In 2005, Fia Backström organized lesser new york, coinciding with the second iteration of Greater New York, MoMA/PS1’s survey of regional contemporary art. Displayed in her apartment as “a fia backström production,” lesser new york was part exhibition, part artwork, and part response to the P.S.1 show.
In his foreword to Greater New York 2005, Glenn Lowry, director of MoMA, singled out the effect of “the dramatic expansion of the art market” on the curator’s process: “[in] many ways the five years between these exhibitions has seen both a physical and metaphorical reconfiguring of the topography of the New York art world, with the advent of a new generation of dealers and collectors paralleling that of the artists.

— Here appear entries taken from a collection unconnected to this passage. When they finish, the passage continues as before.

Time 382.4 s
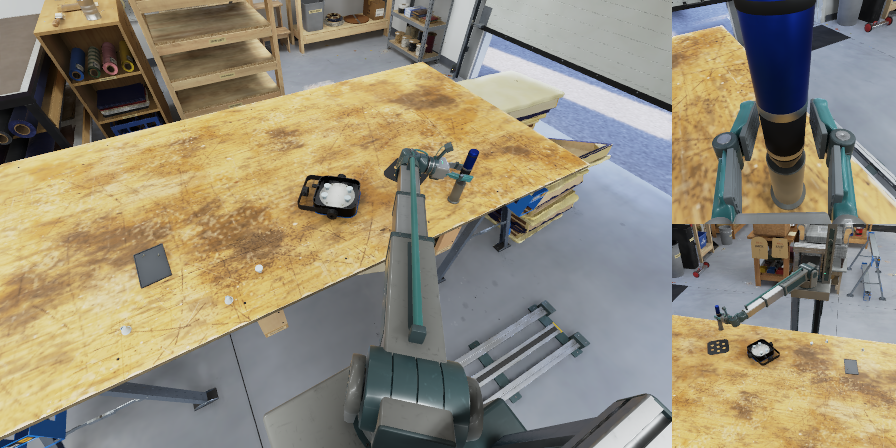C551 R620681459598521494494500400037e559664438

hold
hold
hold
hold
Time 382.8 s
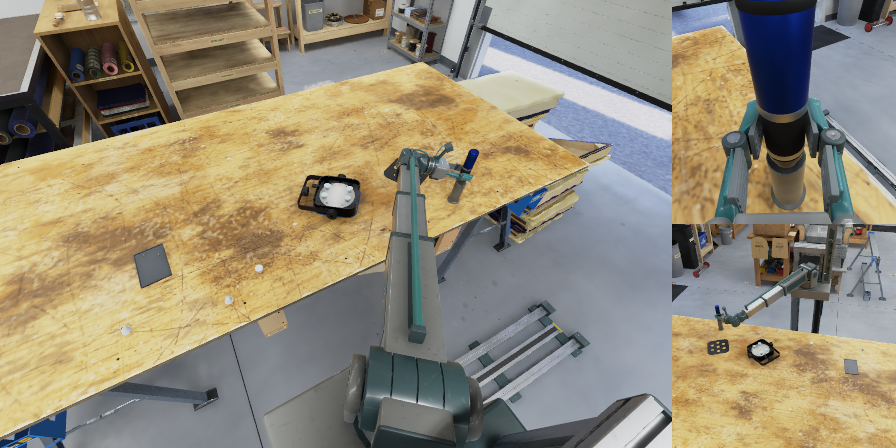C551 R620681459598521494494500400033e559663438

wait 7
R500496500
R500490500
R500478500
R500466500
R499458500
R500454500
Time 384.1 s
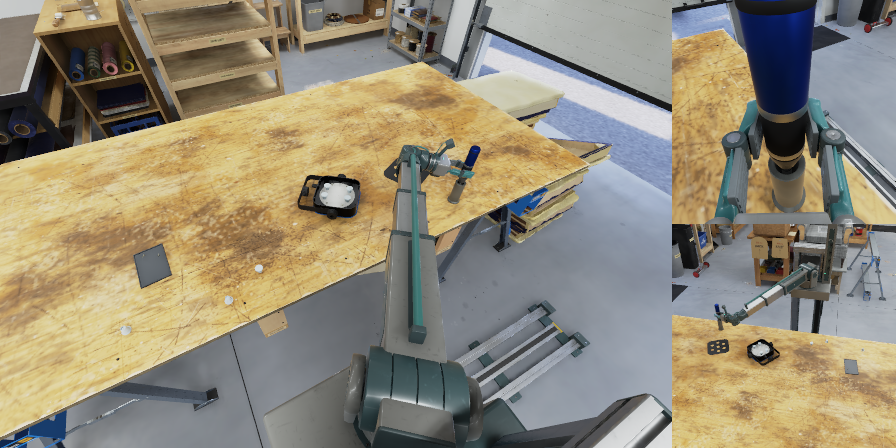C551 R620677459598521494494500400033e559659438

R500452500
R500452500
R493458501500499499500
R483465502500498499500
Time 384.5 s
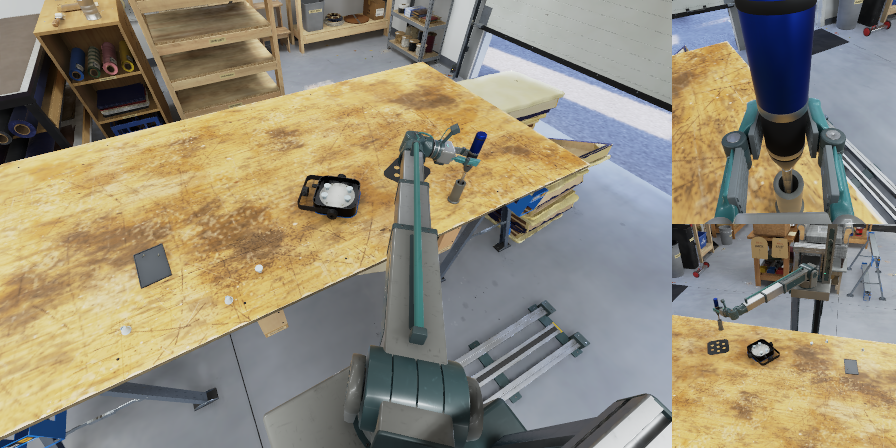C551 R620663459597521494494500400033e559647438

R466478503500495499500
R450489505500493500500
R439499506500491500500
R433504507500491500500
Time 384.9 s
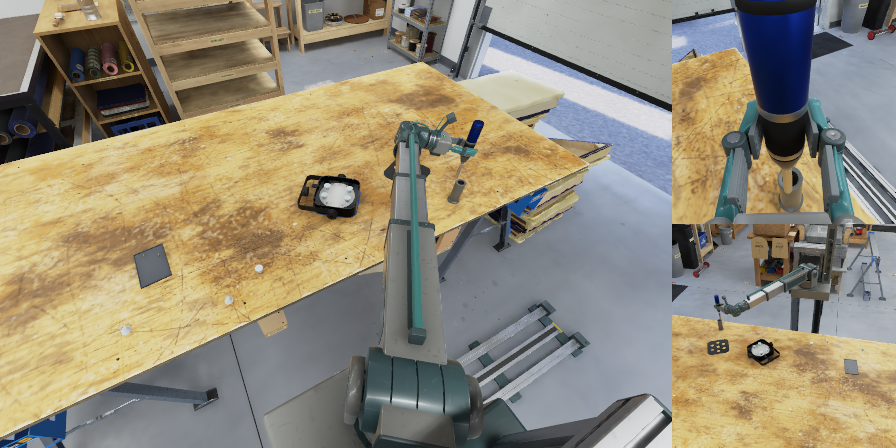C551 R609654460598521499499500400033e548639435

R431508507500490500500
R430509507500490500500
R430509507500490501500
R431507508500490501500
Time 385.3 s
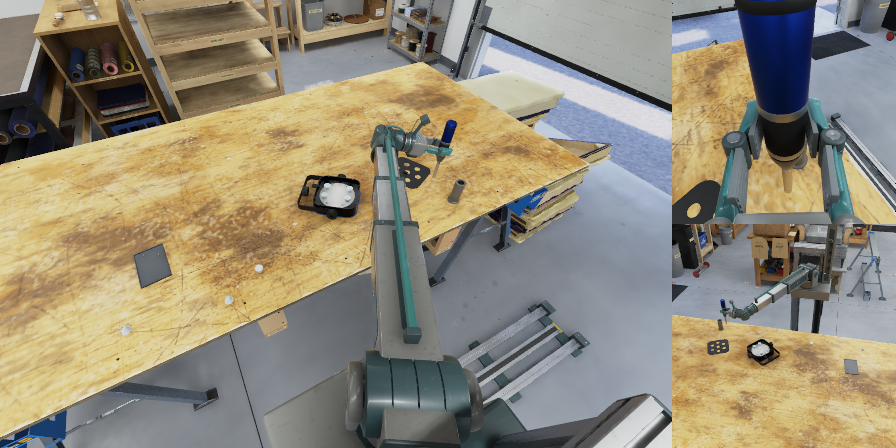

Where in 2000 it was possible to do an exhibition like Greater New York by primarily limiting our field of vision to artists who had not yet received serious or extensive attention, this was impossible in 2005.”
This was the context of Backström’s lesser new york: a moment in which it could be argued that the influence of dealers and collectors had made it impossible for a museum to find enough artists who were interesting but had not yet received serious or extensive attention.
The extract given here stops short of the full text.